EC2 not responding? The issue might be here (and it seems too basic to happen)
EC2 not responding? The issue might be here (and it seems too basic to happen)
EC2 没响应?问题可能出在这里(而且简单到令人难以置信)
In day-to-day cloud operations, some incidents stand out not because of their complexity, but quite the opposite. They are those cases where, once you discover the root cause, you think: “this can’t be it”. This is one of them. 在日常云运维中,有些故障之所以引人注目,并非因为它们复杂,恰恰相反。在这些案例中,当你发现根本原因时,你往往会想:“不可能是这个原因吧”。这就是其中之一。
The scenario
场景描述
The EC2 instance was running, with a public IP and everything seemingly correct. EC2 实例正在运行,拥有公网 IP,一切看起来都很正常。
- Status: running
- Public IP available
- No visible alerts
- 状态:运行中
- 公网 IP 可用
- 无可见告警
Even so, every attempt to access it resulted in a timeout. No clear error. No direct clue. 即便如此,每次尝试访问它都会导致超时。没有明确的错误提示,也没有直接的线索。
Where to look first
首先该检查哪里
In situations like this, before assuming something more complex, the first step is always to review the Security Group. More specifically: the inbound rules. 在这种情况下,在假设存在更复杂的问题之前,第一步永远是检查安全组(Security Group)。更具体地说:检查入站规则。
The problem
问题所在
When analyzing the Security Group, the situation was straightforward: No inbound rules configured.

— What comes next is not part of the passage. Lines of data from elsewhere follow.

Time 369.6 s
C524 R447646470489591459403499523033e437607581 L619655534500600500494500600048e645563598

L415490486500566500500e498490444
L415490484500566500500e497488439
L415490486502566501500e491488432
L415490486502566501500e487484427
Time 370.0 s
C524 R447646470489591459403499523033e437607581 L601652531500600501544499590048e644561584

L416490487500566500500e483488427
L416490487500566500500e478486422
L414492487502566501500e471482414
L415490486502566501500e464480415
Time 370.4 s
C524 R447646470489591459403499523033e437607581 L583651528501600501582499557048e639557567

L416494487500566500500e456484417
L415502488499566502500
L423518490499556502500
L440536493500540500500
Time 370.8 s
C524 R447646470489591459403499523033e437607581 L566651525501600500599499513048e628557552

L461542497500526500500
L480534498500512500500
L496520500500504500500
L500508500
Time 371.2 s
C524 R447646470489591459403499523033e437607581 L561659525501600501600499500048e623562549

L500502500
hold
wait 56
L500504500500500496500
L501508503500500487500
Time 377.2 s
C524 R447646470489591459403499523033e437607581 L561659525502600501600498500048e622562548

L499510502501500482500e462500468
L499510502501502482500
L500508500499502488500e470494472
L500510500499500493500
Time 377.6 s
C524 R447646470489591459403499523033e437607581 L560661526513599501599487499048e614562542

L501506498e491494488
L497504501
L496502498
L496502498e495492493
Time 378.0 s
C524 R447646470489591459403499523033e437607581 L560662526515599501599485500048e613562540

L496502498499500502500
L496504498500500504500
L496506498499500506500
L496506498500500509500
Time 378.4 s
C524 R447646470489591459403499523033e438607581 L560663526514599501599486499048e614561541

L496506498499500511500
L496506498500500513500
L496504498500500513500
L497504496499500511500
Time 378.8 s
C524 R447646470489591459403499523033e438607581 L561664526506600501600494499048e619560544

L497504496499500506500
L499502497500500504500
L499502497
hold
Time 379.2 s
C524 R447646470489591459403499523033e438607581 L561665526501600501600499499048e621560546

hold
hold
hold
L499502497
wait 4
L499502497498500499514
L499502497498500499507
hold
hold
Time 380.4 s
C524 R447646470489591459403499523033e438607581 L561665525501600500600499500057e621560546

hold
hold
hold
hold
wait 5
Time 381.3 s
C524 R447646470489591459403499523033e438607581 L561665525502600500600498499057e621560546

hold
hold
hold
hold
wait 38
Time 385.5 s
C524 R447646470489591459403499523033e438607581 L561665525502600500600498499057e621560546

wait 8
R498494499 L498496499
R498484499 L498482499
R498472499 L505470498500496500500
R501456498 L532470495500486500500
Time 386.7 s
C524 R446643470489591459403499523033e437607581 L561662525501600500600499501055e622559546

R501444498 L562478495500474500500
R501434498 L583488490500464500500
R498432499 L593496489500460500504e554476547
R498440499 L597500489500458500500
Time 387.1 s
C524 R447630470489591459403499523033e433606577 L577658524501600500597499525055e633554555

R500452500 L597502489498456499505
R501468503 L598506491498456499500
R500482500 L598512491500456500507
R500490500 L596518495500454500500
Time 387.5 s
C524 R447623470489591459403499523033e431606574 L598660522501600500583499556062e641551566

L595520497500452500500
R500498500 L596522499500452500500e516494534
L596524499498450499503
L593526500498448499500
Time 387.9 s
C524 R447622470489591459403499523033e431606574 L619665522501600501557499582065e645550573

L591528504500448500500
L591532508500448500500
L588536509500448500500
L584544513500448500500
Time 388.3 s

This means the instance was not accepting any external connections. No SSH, no HTTP, no any other port. This is expected behavior in AWS: everything is denied by default unless explicitly allowed. 分析安全组时,情况一目了然:没有配置任何入站规则。这意味着该实例不接受任何外部连接。无论是 SSH、HTTP 还是其他任何端口。这是 AWS 的预期行为:除非明确允许,否则默认拒绝所有流量。
Why this happens
为什么会发生这种情况
This type of situation is more common than it seems. Some examples: 这种情况比看起来更常见。例如:
- Creating an instance without reviewing the Security Group
- Using a default Security Group with no rules
- Changes made during testing that were not reverted
- Switching Security Groups without proper validation
- 创建实例时未检查安全组
- 使用了没有任何规则的默认安全组
- 测试期间所做的更改未还原
- 切换安全组时未进行适当验证
In the middle of daily operations, this kind of detail is easy to overlook. 在日常运维工作中,这类细节很容易被忽略。
How to fix
如何修复
The fix is simple: add the required rule to the Security Group. 修复方法很简单:在安全组中添加所需的规则。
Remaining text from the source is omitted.